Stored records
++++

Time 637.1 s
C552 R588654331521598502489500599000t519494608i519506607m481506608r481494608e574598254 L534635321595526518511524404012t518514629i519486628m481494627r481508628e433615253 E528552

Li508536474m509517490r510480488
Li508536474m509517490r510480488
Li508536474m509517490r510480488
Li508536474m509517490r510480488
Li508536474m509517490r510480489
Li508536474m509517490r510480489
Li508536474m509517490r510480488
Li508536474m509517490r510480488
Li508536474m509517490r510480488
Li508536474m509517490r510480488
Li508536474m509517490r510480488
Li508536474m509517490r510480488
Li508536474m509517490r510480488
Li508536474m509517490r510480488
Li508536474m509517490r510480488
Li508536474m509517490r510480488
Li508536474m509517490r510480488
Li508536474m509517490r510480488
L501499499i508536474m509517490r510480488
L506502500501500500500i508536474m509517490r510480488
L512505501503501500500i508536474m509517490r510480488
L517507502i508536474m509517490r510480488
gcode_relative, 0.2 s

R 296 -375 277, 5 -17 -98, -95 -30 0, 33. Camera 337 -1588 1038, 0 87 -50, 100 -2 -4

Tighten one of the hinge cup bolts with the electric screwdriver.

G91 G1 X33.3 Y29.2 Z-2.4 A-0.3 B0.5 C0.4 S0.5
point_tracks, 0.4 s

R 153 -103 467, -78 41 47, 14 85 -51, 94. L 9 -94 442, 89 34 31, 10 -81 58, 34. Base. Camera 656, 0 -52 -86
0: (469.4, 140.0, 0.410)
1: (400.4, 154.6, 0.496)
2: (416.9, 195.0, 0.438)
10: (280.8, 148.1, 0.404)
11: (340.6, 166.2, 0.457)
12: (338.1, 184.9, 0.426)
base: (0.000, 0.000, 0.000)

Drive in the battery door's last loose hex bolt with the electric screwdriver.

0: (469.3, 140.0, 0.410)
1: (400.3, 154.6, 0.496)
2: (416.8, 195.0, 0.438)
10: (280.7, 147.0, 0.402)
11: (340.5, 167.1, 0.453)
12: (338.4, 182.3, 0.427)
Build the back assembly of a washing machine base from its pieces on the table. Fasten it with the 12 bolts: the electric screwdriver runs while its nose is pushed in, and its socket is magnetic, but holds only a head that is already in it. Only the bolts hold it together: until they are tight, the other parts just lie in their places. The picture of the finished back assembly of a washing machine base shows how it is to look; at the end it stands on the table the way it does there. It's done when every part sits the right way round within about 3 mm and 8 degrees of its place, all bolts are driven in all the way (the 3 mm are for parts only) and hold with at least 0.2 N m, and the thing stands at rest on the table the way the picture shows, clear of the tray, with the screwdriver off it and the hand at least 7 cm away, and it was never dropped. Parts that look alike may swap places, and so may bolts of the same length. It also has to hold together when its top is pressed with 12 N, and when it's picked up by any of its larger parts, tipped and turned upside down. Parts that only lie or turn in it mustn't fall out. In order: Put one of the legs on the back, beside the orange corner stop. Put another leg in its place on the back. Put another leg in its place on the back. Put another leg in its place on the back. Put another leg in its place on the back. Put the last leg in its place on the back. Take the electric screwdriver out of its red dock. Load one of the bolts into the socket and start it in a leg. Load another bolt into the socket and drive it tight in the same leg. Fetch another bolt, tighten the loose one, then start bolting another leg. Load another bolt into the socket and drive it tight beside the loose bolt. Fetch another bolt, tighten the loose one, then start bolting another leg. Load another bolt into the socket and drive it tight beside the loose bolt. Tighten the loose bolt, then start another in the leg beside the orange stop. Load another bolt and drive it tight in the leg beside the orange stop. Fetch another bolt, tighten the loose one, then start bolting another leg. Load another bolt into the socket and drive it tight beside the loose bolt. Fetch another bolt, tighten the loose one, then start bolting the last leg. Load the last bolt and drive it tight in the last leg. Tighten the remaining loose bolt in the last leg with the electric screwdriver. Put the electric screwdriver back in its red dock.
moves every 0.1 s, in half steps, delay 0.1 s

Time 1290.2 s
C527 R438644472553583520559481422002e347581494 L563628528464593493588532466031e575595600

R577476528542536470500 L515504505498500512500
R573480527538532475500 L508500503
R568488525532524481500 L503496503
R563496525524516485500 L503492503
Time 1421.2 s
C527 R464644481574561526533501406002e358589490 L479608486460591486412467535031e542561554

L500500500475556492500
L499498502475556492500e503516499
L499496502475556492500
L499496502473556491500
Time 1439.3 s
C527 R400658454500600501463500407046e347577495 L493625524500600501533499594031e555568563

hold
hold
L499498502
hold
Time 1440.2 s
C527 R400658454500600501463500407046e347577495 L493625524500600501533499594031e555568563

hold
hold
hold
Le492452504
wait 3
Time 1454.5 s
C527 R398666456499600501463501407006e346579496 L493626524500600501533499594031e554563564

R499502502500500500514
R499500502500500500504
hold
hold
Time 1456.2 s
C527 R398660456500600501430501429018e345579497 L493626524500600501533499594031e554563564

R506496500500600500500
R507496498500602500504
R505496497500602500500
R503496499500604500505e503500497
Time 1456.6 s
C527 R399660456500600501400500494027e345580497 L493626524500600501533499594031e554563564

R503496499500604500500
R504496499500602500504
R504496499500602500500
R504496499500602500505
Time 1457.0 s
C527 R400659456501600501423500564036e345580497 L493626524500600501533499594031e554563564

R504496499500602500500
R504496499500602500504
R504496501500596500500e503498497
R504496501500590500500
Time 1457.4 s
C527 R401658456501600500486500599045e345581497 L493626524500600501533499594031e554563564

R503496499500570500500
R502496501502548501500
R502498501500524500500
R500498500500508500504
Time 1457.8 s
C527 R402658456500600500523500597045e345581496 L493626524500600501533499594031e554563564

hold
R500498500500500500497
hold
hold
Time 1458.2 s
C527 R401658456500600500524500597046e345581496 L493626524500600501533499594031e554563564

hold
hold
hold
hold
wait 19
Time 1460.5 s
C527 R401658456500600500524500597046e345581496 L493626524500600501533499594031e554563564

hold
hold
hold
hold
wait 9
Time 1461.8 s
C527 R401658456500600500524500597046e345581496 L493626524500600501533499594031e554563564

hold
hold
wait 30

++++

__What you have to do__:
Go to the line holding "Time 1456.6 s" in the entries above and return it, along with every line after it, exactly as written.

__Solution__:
Time 1456.6 s
C527 R399660456500600501400500494027e345580497 L493626524500600501533499594031e554563564

R503496499500604500500
R504496499500602500504
R504496499500602500500
R504496499500602500505
Time 1457.0 s
C527 R400659456501600501423500564036e345580497 L493626524500600501533499594031e554563564

R504496499500602500500
R504496499500602500504
R504496501500596500500e503498497
R504496501500590500500
Time 1457.4 s
C527 R401658456501600500486500599045e345581497 L493626524500600501533499594031e554563564

R503496499500570500500
R502496501502548501500
R502498501500524500500
R500498500500508500504
Time 1457.8 s
C527 R402658456500600500523500597045e345581496 L493626524500600501533499594031e554563564

hold
R500498500500500500497
hold
hold
Time 1458.2 s
C527 R401658456500600500524500597046e345581496 L493626524500600501533499594031e554563564

hold
hold
hold
hold
wait 19
Time 1460.5 s
C527 R401658456500600500524500597046e345581496 L493626524500600501533499594031e554563564

hold
hold
hold
hold
wait 9
Time 1461.8 s
C527 R401658456500600500524500597046e345581496 L493626524500600501533499594031e554563564

hold
hold
wait 30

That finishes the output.